Any time you have some code that could potentially slow down or freeze the browser momentarily, show a feedback mechanism (in most cases a simple "Loading" message will do) to tell the user that something is indeed going on, and the browser didn't just randomly freeze.
Try to load as much as you can during initialization and cache everything. In my application, I'm doing something similar to Gmail: show a loading bar, load up everything that the application will ever need, and then give the user a smooth experience from there on out. Yes, they're going to have to potentially wait a couple seconds for it to load, but after that there should be no problems.
Minimize DOM manipulation. Raw number-crunching JavaScript performance might be "fast enough", but access to the DOM is still slow. Avoid creating and destroying elements; instead simply hide them if you don't need them at the moment.

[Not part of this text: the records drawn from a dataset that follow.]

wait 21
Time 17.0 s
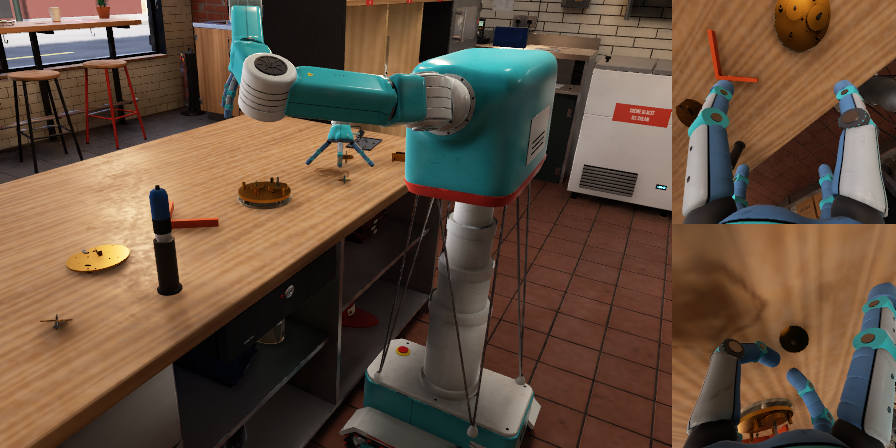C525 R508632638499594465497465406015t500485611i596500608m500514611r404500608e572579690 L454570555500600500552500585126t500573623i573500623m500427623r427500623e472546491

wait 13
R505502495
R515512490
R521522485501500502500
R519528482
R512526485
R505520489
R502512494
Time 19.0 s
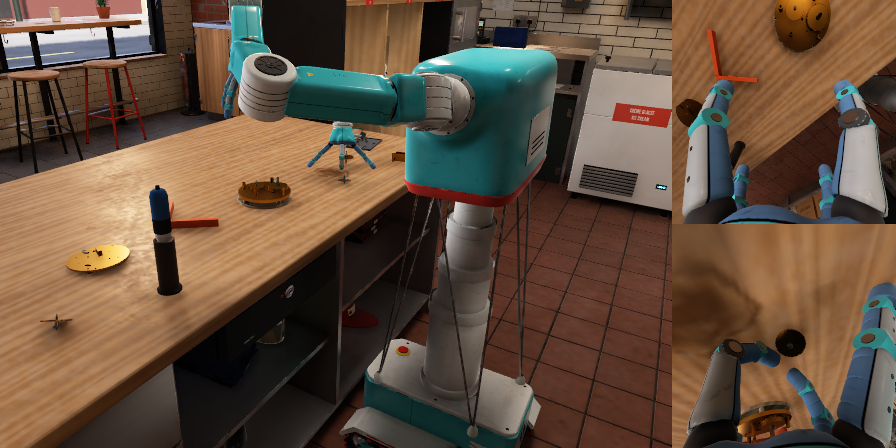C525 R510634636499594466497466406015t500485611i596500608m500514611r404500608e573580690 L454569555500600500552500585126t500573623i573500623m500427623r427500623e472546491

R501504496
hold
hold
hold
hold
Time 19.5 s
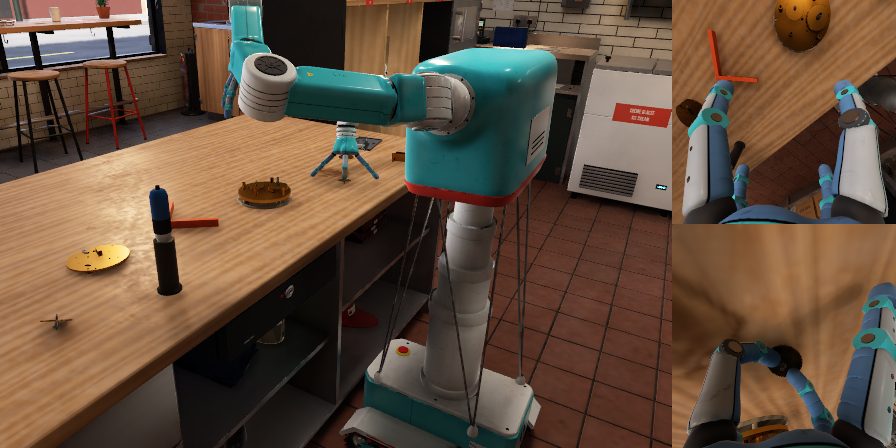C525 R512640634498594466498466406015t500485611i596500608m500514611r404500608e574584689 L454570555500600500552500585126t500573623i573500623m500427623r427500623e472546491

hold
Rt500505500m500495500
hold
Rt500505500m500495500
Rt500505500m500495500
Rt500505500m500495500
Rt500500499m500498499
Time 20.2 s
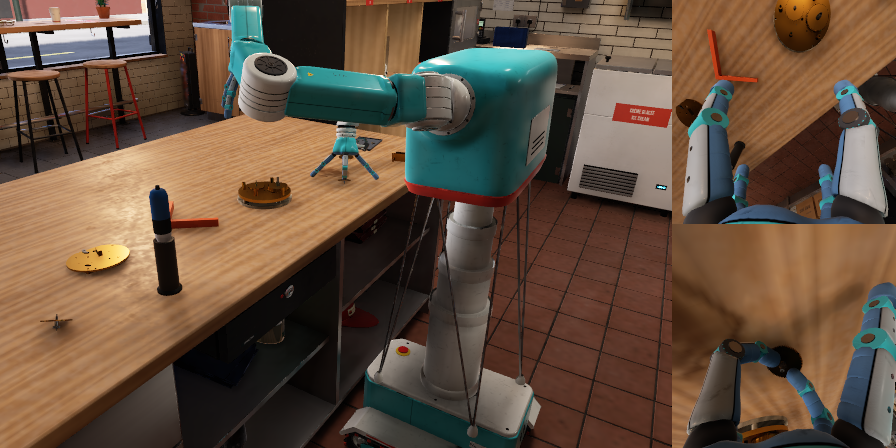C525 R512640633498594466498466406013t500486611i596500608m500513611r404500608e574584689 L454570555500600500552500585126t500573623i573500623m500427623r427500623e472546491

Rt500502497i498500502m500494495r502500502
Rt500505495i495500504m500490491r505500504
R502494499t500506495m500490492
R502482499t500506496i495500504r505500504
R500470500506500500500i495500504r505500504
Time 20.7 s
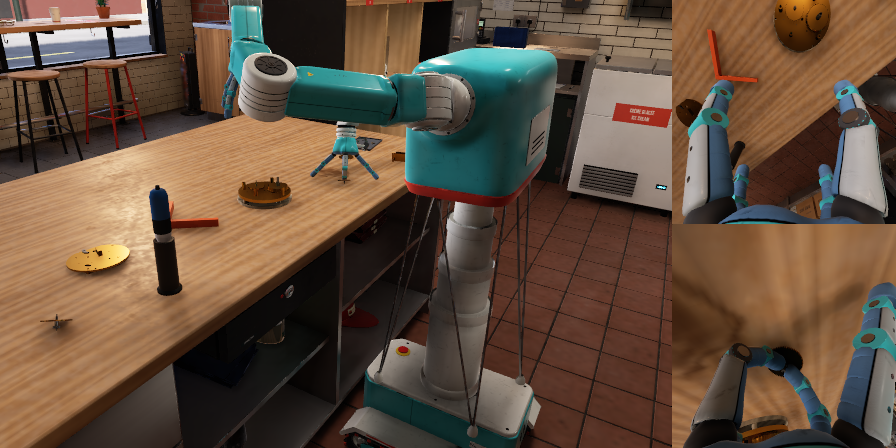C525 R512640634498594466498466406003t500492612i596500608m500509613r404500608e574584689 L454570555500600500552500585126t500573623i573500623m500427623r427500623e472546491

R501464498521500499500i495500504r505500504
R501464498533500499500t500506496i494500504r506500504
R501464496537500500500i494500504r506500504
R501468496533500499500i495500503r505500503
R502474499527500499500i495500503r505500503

I recently ran into the same problem and decided to go with browser side processing, everything worked great in FF and IE8 and IE8 in 7 mode, but then... our client, using Internet Explorer 7 ran into problems, the application would freeze up and a script timeout box would appear, I had put too much work into the solution to throw it away so I ended up spending an hour or so optimizing the script and adding setTimeout wherever possible.
My suggestions?
If possible, keep non-critical calculations client side.
To keep data transfers low, use JSON and let the client side sort out the HTML.

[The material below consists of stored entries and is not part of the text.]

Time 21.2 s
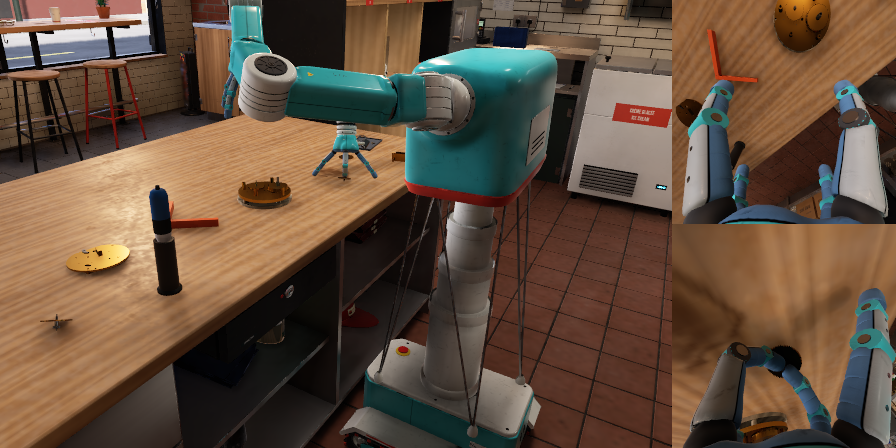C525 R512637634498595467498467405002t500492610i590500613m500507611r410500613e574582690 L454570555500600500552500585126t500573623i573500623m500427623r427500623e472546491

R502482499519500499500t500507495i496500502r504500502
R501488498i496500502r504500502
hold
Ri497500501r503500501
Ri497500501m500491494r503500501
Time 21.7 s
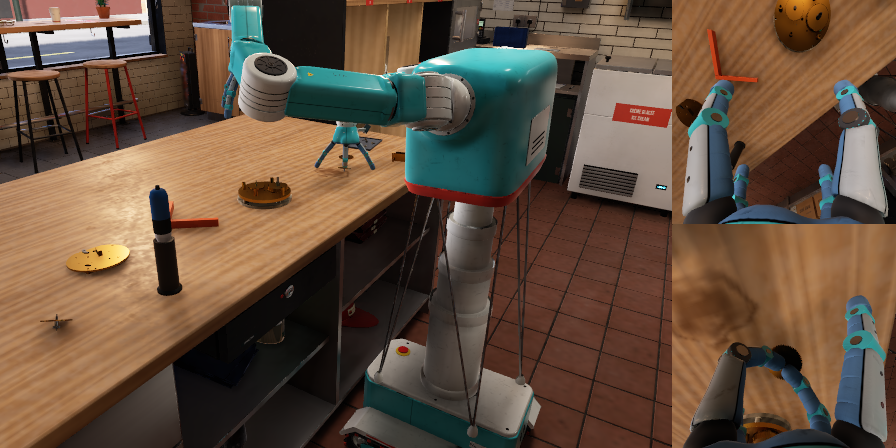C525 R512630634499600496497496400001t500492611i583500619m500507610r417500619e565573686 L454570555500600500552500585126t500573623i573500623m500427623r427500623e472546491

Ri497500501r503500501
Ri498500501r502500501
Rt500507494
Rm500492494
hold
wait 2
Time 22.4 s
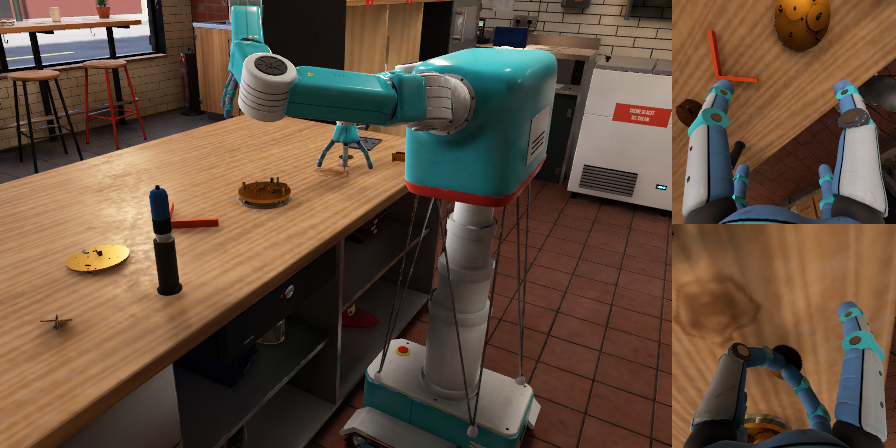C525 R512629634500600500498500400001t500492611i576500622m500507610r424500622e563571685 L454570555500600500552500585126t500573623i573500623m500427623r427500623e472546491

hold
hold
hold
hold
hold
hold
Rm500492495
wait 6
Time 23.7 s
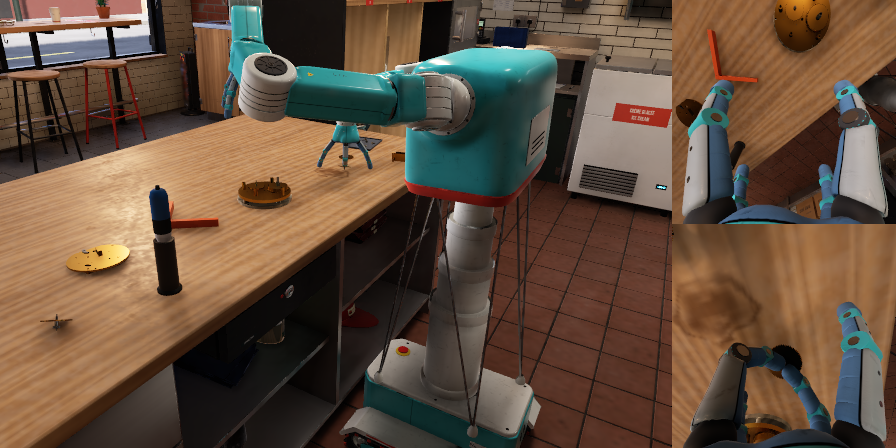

Test your script using the lowest common denominator.
If needed use the profiling feature in FireBug. Corollary: use the uncompressed (development) version of jQuery.
I agree with you. Push as much as possible to users, but not too much. If your app slows or even worse crashes their browser you loose.
My advice is to actually test how you application acts when turned on for all day. Check that there are no memory leaks. Check that there isn't a ajax request created every half of second after working with application for a while (timers in JS can be a pain sometime).
Apart from that never perform user input validation with javascript. Always duplicate it on server.
Edit
Use jquery live binding. It will save you a lot of time when rebinding generated content and will make your architecture more clear. Sadly when I was developing with jQuery it wasn't available yet; we used other tools with same effect.
In past I also had a problem when one page part generation using ajax depends on other part generation. Generating first part first and second part second will make your page slower as expected. Plan this in front. Develop a pages so that they already have all content when opened.
Also (regarding simple pages too), keep number of referenced files on one server low. Join javascript and css libraries into one file on server side. Keep images on separate host, better separate hosts (creating just a third level domain will do too). Though this is worth it only on production; it will make development process more difficult.
Of course it depends on the data, but a majority of the time if you can push it client side, do. Make the client do more of the processing and use less bandwidth. (Again this depends on the data, you can get into cases that you have to send more data across to do it client side).
Some stuff like security checks should always be done on the server. If you have a computation that takes a lot of data and produces less data, also put it on the server.
Incidentally, did you know you could run Javascript on the server side, rendering templates and hitting databases? Check out the CommonJS ecosystem.
There could also be cross-browser support issues. If you're using a cross-browser, client-side library (eg JQuery) and it can handle all the processing you need then you can let the library take care of it. Generating cross-browser HTML server-side can be harder (tends to be more manual), depending on the complexity of the markup.
this is possible, but with the heavy intial page load && heavy use of caching. take gmail as an example
On initial page load, it downloads most of the js files it needed to run. And most of all cached.
dont over use of images and graphics.
Load all the data need to show in intial load and along with the subsequent predictable user data. in gmail & latest yahoo mail the inbox is not only populated with the single mail conversation body, It loads first few full email messages in advance at the time of pageload. secret of high resposiveness comes with the cost (gmail asks to load the light version if the bandwidth is low.i bet most of us have experienced ).
follow KISS principle. means keep ur desgin simple.
And never try to render the whole page using javascript in any case, you cannot predict all your endusers using the high config systems or high bandwidth systems.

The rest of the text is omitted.